New study finds women with damaged retinas may also have problems with thinking and memory skills

Eye health may be related to brain health

CLEVELAND, Ohio - A new study finds people with diseases that damage their retinas may be more likely to have problems with thinking and memory skills.

Problems with tiny blood vessels in the eye that damage the retina may be a sign that there are also problems with the blood vessels in the brain.

That's the finding of a new study out of the University of California, San Francisco .

Dr. Rishi Singh did not take part in the study but is an ophthalmologist at Cleveland Clinic interested in the findings.

"It's really well-known that diseases like hypertension and diabetes, which are really micro-vascular diseases can affect the eye as much as they affect the brain. It's just nice to know that we can pick it up as to see that the patients who do have retinopathy may need further evaluation with their primary care physician to control those disease states before they go on to develop severe neurological conditions," said Dr. Singh.

Researchers studied more than 500 women in this study.
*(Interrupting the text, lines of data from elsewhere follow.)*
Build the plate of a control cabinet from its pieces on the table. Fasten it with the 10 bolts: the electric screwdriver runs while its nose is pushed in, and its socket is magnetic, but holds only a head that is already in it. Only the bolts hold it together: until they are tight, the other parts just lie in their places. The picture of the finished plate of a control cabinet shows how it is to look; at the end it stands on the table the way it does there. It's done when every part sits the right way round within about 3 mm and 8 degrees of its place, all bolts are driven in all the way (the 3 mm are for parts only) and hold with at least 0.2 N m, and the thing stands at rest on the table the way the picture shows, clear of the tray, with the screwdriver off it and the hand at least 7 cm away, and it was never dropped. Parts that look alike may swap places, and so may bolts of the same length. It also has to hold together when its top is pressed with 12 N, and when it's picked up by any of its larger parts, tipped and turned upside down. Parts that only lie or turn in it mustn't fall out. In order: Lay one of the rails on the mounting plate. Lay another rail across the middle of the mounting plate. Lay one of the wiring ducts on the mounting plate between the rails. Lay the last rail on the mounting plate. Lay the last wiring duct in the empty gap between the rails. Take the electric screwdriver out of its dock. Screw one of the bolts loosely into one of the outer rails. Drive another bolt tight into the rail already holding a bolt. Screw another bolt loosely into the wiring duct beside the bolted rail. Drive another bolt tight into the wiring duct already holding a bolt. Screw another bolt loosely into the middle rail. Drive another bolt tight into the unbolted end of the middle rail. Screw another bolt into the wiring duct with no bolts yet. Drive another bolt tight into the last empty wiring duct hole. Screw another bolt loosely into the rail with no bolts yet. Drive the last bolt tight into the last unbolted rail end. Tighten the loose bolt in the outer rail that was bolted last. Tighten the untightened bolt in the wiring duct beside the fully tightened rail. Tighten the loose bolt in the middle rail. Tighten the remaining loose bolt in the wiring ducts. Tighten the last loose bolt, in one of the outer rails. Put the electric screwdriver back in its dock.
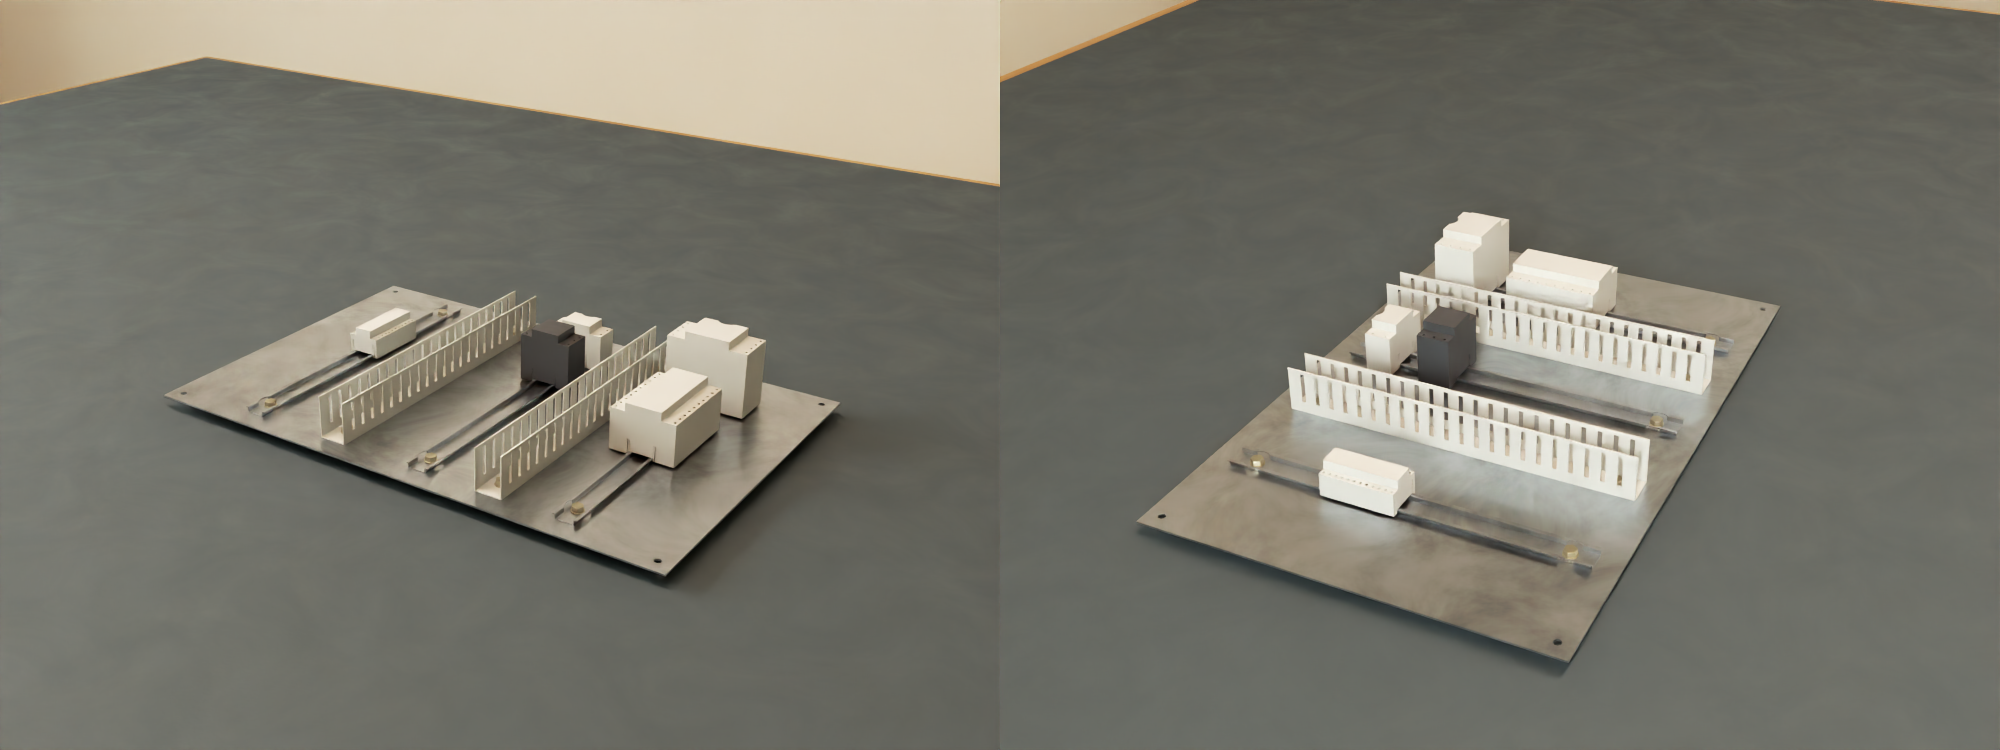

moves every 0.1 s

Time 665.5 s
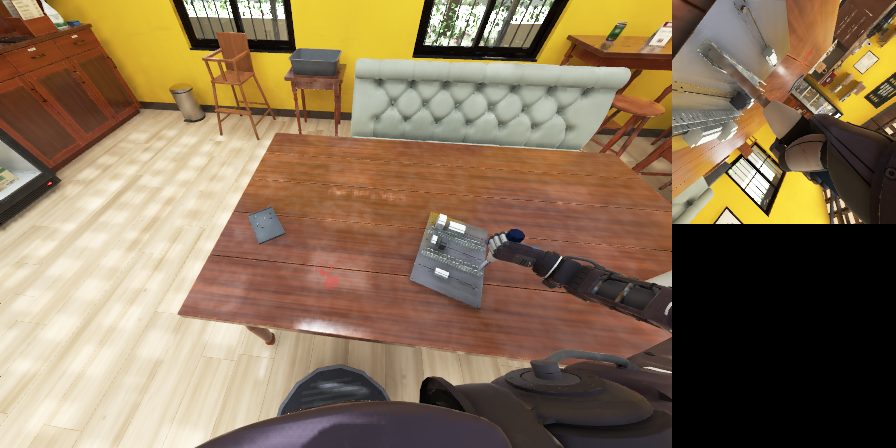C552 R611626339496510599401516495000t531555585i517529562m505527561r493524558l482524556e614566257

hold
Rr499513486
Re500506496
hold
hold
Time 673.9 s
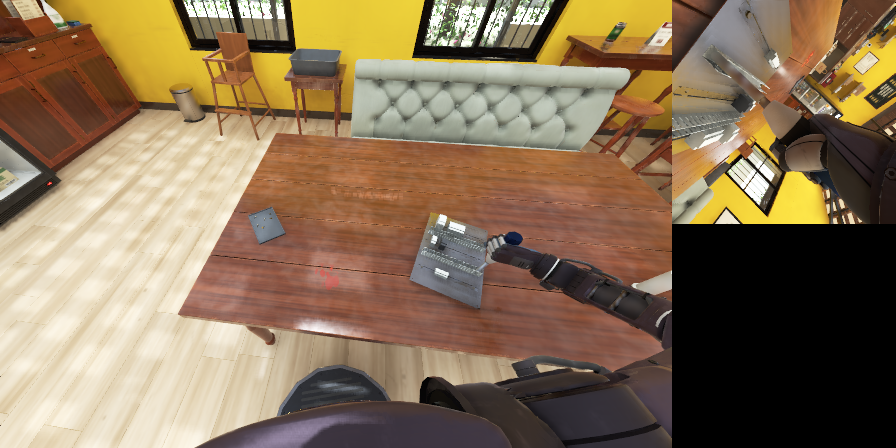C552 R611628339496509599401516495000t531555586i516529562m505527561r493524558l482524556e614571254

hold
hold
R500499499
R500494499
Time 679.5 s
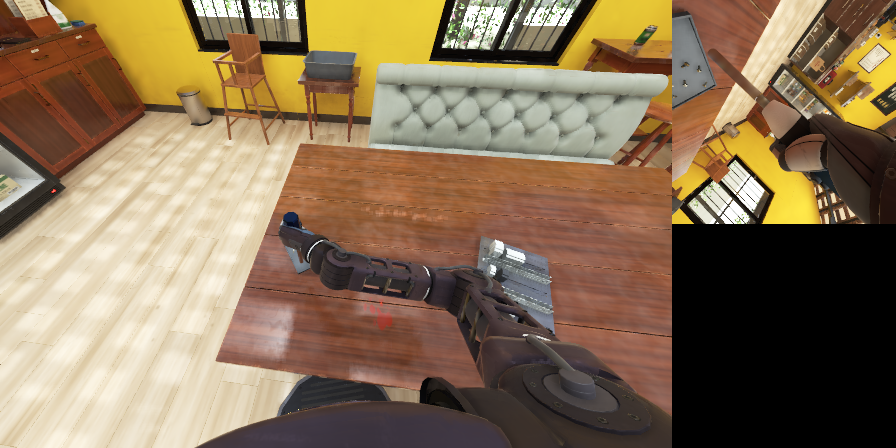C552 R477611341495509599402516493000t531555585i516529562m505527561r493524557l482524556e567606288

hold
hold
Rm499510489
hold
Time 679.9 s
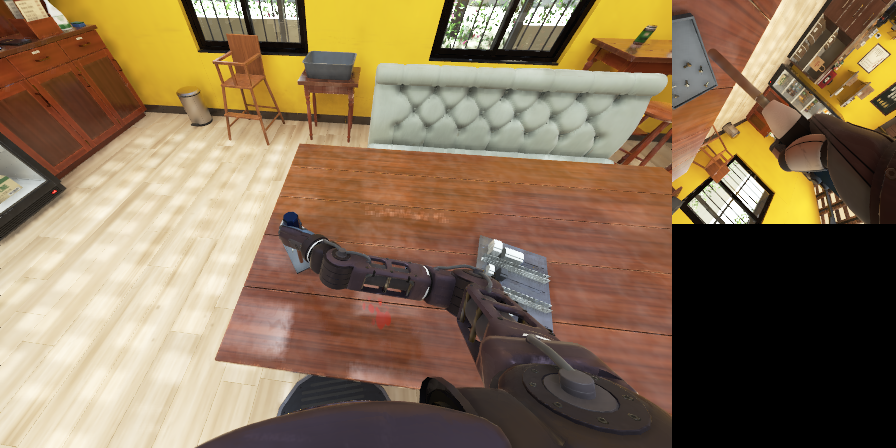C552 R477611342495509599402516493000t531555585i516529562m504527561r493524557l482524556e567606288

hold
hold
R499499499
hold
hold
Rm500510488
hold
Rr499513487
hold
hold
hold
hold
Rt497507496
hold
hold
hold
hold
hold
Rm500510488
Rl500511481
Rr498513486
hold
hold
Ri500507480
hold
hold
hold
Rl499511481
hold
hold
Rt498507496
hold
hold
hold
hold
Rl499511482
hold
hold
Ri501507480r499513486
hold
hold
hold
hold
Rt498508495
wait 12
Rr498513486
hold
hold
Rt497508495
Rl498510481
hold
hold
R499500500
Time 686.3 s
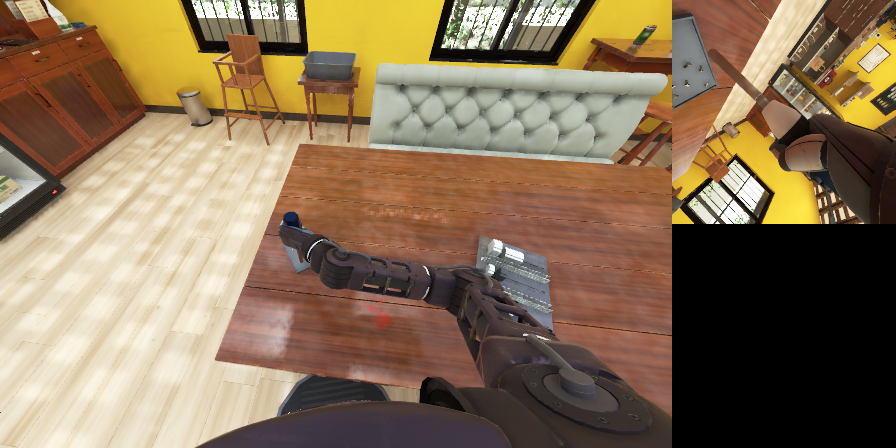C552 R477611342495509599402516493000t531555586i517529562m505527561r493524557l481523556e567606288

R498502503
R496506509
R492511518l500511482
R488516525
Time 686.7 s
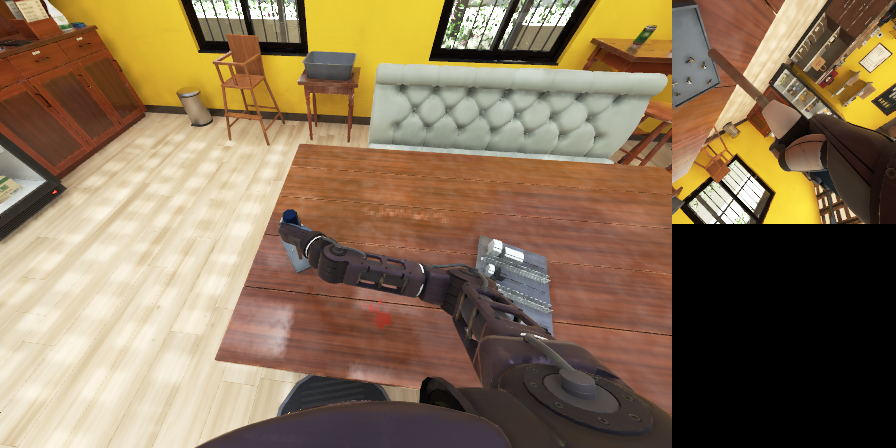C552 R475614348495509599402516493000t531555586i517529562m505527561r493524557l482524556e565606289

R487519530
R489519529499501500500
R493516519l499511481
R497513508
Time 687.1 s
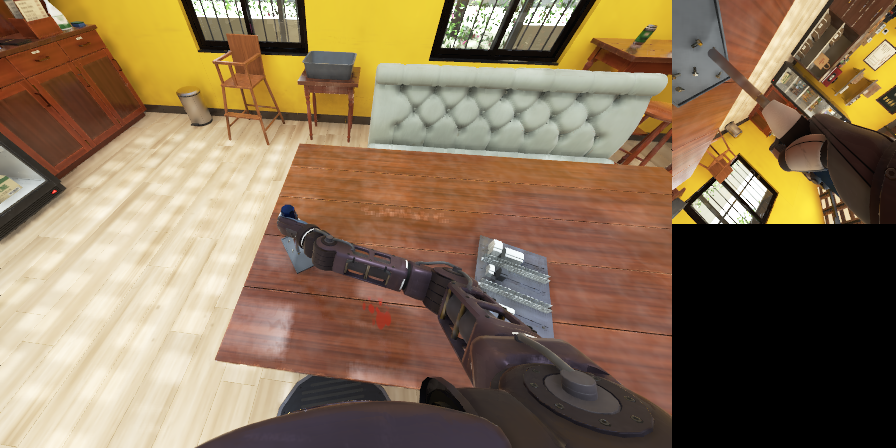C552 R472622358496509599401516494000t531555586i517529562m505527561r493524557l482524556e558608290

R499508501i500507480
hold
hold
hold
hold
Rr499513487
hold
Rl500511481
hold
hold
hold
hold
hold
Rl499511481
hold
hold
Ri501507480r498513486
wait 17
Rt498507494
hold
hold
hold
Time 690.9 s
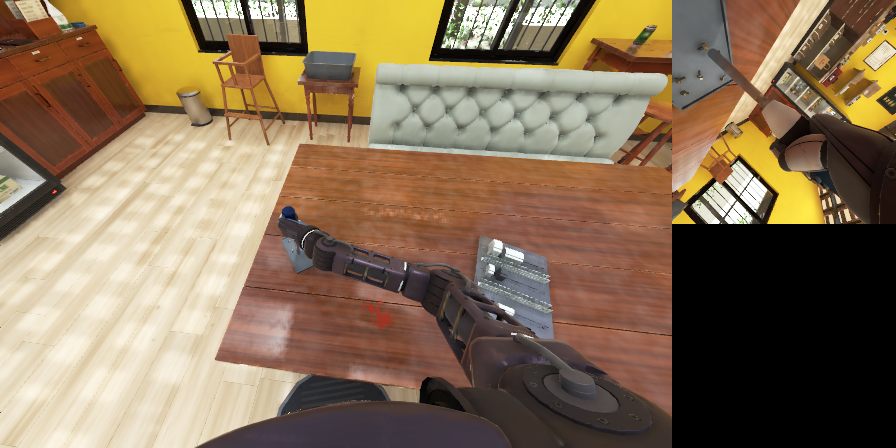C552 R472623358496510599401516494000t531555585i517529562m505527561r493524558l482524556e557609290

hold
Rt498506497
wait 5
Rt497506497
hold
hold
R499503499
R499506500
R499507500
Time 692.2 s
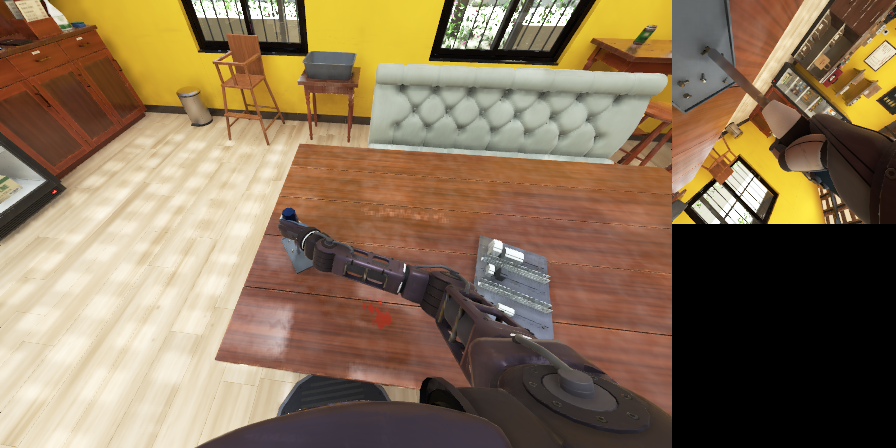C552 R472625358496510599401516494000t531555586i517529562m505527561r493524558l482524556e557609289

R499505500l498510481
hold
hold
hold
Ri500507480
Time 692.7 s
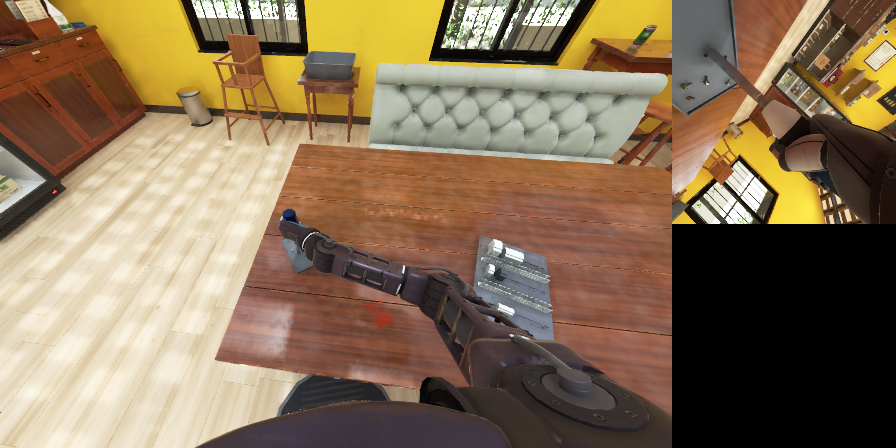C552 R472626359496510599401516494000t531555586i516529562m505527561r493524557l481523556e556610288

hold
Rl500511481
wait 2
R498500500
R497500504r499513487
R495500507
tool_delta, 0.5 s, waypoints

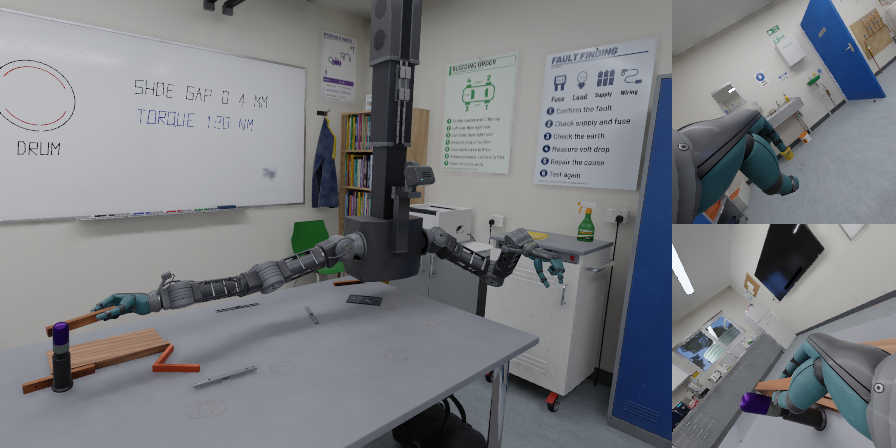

They tested their memory and thinking skills at the beginning of the study, and then they followed them for up to 10 years.

They found the women who had damage to their retinas -- or retinopathy -- had lower scores on their cognitive tests than women who had no retinal damage.

Researchers think that one day a simple eye screening could expose brain health problems.

Dr. Singh agrees.

 "That's why screening is so key. Seeing a patient, as the American Academy of Ophthalmology recommends, at the age of 65 and yearly, thereafter, is really key to making sure you monitor them for the diseases that may occur in their lives," said Dr. Singh.

Complete findings for this study are in the journal "Neurology."